[inductor][fix] subproc autotuning respect cache dir changes (pytorch#167918)

nmacchioni · pytorchmergebot · commit bbf39cad677a · 2025-11-18T02:14:47.000Z
Summary: noticed this bug with subproc autotuning while working on async autotuning the created subprocs don't respect changes to cache dirs, specifically the Triton cache dir, which causes subproc autotuning to cache miss on otherwise cached Triton kernels, net effect being that precompile in gemm autotuning path became an expensive no-op on the torchbench model I tested with, compile time with subproc autotuning went down from ~1k seconds to ~500 seconds, now matching in-process autotuning Test Plan: CI Differential Revision: D87170069 Pull Request resolved: pytorch#167918 Approved by: https://github.com/aorenste
diff --git a/torch/_inductor/autotune_process.py b/torch/_inductor/autotune_process.py
@@ -78,11 +78,13 @@ def process_main(read_pipe: IO[bytes], write_pipe: IO[bytes]) -> None:
 
         def workloop():
             while True:
-                job = TuningProcess.recv(read_pipe)
+                job, extra_env = TuningProcess.recv(read_pipe)

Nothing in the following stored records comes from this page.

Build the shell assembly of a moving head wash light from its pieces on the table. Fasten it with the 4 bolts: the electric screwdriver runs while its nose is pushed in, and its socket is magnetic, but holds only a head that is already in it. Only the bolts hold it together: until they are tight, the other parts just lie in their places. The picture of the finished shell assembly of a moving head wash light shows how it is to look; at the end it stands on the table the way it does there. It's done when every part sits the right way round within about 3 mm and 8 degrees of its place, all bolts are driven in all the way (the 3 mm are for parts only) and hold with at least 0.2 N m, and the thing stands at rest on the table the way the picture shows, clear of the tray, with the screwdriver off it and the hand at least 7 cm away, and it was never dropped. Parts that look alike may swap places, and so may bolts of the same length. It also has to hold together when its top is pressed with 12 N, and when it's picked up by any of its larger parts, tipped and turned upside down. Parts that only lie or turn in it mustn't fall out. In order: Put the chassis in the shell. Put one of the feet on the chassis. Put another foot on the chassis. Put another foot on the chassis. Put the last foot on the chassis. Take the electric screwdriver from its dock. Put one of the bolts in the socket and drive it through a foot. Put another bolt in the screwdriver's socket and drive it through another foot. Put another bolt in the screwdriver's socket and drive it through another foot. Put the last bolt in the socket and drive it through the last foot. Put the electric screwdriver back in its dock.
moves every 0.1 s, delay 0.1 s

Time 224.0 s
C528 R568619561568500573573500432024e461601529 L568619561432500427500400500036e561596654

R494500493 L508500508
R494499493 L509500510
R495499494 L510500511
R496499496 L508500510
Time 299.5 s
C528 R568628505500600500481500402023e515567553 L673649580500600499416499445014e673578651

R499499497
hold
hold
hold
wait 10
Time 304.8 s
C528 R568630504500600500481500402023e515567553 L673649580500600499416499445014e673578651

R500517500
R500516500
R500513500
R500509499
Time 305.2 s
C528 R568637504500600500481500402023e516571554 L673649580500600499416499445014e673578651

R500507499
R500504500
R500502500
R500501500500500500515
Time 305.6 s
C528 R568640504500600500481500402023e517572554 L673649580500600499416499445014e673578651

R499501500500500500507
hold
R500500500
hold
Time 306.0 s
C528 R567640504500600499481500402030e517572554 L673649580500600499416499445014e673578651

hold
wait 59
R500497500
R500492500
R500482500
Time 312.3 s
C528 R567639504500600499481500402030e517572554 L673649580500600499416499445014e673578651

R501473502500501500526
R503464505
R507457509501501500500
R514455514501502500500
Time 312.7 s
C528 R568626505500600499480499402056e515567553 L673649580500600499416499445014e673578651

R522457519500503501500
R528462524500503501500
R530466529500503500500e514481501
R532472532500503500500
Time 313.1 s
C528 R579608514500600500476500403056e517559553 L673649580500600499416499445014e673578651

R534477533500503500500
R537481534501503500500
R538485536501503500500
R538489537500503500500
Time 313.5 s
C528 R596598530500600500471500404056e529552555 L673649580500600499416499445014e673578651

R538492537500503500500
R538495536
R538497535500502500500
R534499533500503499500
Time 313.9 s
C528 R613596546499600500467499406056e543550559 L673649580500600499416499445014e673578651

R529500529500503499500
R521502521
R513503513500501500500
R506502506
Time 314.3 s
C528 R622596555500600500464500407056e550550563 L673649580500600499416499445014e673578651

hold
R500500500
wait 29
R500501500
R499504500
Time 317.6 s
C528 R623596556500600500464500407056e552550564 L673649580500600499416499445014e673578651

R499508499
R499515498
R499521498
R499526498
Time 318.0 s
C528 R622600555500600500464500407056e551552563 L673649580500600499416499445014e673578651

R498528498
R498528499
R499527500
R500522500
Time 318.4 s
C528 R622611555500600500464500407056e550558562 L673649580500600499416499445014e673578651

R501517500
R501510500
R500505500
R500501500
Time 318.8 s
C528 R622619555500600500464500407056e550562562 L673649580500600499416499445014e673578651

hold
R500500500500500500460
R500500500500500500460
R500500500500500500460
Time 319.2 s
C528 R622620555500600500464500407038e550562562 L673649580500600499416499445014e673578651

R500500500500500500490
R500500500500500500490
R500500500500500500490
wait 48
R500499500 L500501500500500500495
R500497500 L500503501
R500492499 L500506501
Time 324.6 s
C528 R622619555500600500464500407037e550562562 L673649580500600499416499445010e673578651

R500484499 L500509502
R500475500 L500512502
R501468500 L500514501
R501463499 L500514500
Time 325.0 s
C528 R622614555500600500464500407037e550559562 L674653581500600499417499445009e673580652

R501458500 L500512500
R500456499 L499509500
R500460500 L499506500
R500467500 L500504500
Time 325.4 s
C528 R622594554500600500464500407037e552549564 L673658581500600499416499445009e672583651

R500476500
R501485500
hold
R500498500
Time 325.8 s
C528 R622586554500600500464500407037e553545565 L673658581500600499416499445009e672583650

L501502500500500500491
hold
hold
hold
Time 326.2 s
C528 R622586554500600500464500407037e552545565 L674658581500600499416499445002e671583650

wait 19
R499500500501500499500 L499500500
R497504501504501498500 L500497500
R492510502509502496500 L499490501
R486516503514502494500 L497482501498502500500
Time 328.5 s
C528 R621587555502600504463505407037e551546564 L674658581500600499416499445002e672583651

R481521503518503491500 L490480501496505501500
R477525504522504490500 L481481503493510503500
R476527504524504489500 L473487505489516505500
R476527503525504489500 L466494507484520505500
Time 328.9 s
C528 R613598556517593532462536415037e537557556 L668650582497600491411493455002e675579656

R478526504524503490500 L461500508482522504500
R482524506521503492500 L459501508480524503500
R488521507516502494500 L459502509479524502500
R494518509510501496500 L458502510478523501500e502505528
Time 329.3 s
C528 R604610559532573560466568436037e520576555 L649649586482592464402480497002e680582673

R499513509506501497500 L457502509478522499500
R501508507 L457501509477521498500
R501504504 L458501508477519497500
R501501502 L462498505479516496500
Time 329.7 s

                 if job is None:
                     # None is a sentinel for the child to shut down
                     break
                 try:
+                    if extra_env:
+                        os.environ.update(extra_env)
                     result = job()
                 except Exception as e:
                     result = e
@@ -95,8 +97,10 @@ def workloop():
             pass
 
     @staticmethod
-    def send(obj: Any, write_pipe: IO[bytes]) -> None:
-        pickle.dump(obj, write_pipe)
+    def send(
+        obj: Any, write_pipe: IO[bytes], extra_env: dict[str, str] | None = None
+    ) -> None:
+        pickle.dump((obj, extra_env), write_pipe)
         write_pipe.flush()
 
     @staticmethod
@@ -158,13 +162,13 @@ def alive(self) -> bool:
         """
         return self.running and self.process.poll() is None
 
-    def put(self, req: Any) -> None:
+    def put(self, req: Any, extra_env: dict[str, str] | None = None) -> None:
         """
         Push a work item to the child process.
         """
         if not self.alive():
             self.start()
-        TuningProcess.send(req, self.write_pipe)
+        TuningProcess.send(req, self.write_pipe, extra_env=extra_env)
 
     def get(self, timeout: float = 120.0) -> Any:
         """
@@ -174,7 +178,7 @@ def get(self, timeout: float = 120.0) -> Any:
         try:
             if not self.selector.select(timeout):
                 raise TimeoutError(f"Timeout in autotune subprocess {self.process.pid}")
-            result = TuningProcess.recv(self.read_pipe)
+            result, _ = TuningProcess.recv(self.read_pipe)
         except TimeoutError:
             self.kill()
             raise
@@ -305,8 +309,10 @@ def target(self, choice: TritonTemplateCaller) -> float:
         """
         assert choice.bmreq is not None
 
+        env_vars = ["TORCHINDUCTOR_CACHE_DIR", "TRITON_CACHE_DIR"]
+        extra_env = {v: os.environ[v] for v in env_vars if v in os.environ}
         process = self.process_queue.get()
-        process.put(choice.bmreq.benchmark)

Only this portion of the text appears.